My husband used to start everyday with the product and it really works. Get propecia cheap? If you get a new prescription and need it filled that day, you can walk into a pharmacy and get it taken care of.

I will say I am not convinced that we, who want to practice self defense, needs to attend every training class being offered, but we need to be able to drive the gun.

This discussion is opiniated, but a good read from 2 qualified men.

POINT;

Handguns: the American Talisman?

Most everyone has a favorite story teller or someone about whom the stories are always worth listening. In my circle of friends there is one man about whom more stories have been told than any other. My friend is a retired Special Forces soldier and the story in question took place while his “A” team was in West Africa training the local indigenous forces.

Gris-Gris and Good Luck Charms

After being trained and before their first real combat patrol, the indigenous West African forces told my friend they were going to see the local medicine man to get a “gris-gris” (gree-gree) for each soldier. The local troops explained that the gris-gris was a pouch filled with mystical elements that they hung around their necks.

The gris-gris would ward off the bullets from the rebels’ guns and protect them from danger, so they said. Not surprisingly, my friend and his SF troops dismissed the gris-gris as superstition and told the indigenous soldiers that they needed to rely on the training they were given, not some voodoo talisman.

Every culture has had some kind of good luck charm or talisman throughout history. We have four-leaf clovers, horse shoes, rabbits’ feet, lucky coins, etc. In our modern society we often look at these lucky charms as quaint reminders of our past.

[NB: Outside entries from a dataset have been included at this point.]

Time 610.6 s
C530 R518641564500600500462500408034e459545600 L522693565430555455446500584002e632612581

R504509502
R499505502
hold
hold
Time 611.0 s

Most folks don’t hold to the kind of superstitions that their ancestors once did. While modern men might scoff at the idea of carrying around good luck charms or that somehow a gris-gris will ward off evil there is one talisman that is still very popular.

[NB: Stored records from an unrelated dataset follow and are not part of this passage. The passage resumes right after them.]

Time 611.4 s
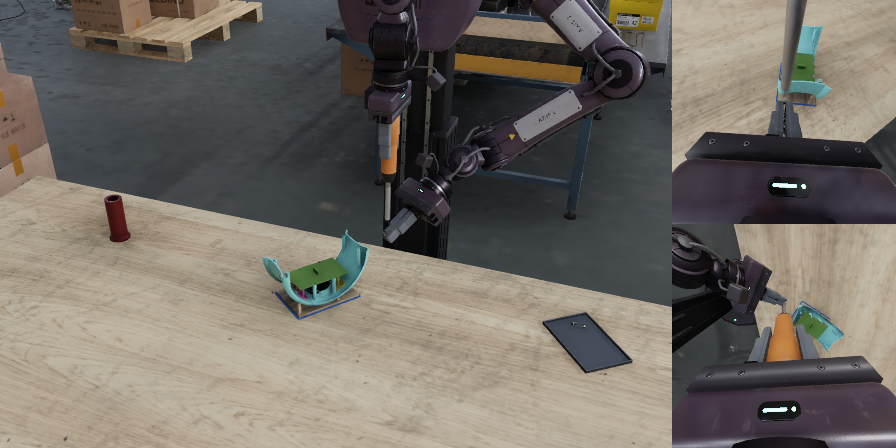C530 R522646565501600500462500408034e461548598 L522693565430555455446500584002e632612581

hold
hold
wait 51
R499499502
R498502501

Handguns: the Modern Man’s Gris-Gris

The more I thought about the gris-gris story the more convinced I was that there was a correlation between ancient good luck charms and the habits of modern man. You see, the West African soldiers understood that there were bad men and evil in the world and they were seeking some kind of supernatural insurance to protect themselves.

Which one is a good luck charm? Or are they both?
Many American citizens fall into that same category today. They realize that there are indeed evil men on the planet that might do them harm. The concerned men and women don’t go to see the witch doctor or the medicine man; they go to the gun shop. In the gun store they search for a talisman to ward off evildoers.

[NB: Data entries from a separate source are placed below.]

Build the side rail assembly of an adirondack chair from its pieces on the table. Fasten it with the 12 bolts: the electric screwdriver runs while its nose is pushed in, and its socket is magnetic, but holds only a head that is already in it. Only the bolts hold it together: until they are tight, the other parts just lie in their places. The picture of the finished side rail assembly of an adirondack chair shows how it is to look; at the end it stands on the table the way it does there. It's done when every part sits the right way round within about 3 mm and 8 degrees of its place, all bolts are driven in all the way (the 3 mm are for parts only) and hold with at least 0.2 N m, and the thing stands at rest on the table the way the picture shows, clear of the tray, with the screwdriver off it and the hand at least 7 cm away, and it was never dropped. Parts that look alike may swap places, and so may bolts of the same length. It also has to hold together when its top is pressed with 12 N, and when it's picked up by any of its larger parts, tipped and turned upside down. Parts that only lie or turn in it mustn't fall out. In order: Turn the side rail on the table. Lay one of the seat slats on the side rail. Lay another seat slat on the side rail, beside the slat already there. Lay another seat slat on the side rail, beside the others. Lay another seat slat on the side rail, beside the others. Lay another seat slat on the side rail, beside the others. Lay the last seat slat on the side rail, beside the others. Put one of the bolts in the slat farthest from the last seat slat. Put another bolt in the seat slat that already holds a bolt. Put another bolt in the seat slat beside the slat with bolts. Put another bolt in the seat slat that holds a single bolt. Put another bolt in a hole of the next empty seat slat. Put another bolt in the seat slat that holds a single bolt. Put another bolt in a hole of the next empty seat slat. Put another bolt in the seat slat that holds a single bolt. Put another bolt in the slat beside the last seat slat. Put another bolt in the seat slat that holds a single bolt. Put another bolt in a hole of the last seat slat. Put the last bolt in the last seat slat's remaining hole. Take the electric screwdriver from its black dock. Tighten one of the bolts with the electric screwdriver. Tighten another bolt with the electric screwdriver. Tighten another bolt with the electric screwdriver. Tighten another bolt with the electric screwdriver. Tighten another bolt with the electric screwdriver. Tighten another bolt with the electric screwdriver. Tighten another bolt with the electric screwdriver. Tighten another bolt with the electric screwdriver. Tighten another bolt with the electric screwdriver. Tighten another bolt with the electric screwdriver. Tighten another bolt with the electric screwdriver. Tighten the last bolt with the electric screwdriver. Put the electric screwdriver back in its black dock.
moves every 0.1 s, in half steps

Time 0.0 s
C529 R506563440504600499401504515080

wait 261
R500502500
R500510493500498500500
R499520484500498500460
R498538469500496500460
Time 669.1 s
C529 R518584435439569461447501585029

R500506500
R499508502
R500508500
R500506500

For as long as I can remember I’ve heard gun owners repeat phrases like, “I’m not paranoid. I only carry when I think I might need it.” “No, I’ve never had training, but I’m pretty good I think.” “I keep the chamber empty, it’s safer that way.” I even had someone tell me, “I don’t need to take self-defense course, I own a gun.”

“I own a gun”. That statement really says it all. Many men and women deceive themselves into thinking that owning a gun somehow makes them safe or merely carrying a gun somehow makes them safe. I have bad news for you folks, if you have no training or proficiency with a firearm, dropping one in your pocket is not going to ward off the evil spirits.

Pocket pistols seem to be the favored talisman for modern men and women. Compact revolvers and pistols by their very nature and design are the most difficult to employ effectively. With their short sight radius, light-weight, and small grip surface, pocket .38’s .380’s and .32’s are easy to carry but tough hit anything with. Pocket guns are also the least fun to shoot and so their owners rarely take them to the practice range.

The pocket gun becomes the cross to Dracula. When evil is near the owner imagines pulling it out and showing it to the ‘vampire’. Maybe the villain will flee and then again maybe they won’t.

It’s not just pocket-sized handguns, larger and more costly guns can become gris-gris. If you are carrying a gun that is half-loaded, is loaded with the cheapest ammo you could find and hasn’t been fired or cleaned in over six months that’s not a genuine defensive tool, it’s a good luck charm. If you drop a compact pistol naked into your pocket but have no plan for less-than-lethal force, don’t carry a flashlight or a pocket knife and have no spare ammunition for said gun, it’s a talisman not a fighting tool.

Talisman with Bling

Not all gris-gris are inexpensive. Just as our ancestors paid extra for charms made of gold and encrusted with jewels, many good citizens will spend thousands of dollars for a handgun with the most expensive custom features available. These folks spend more money therefore expecting greater mystical power. They stand amongst their peers boldly announcing “I have a Kimber loaded with Hydra-Shoks”. The statement is put forth as if casting a spell of protection.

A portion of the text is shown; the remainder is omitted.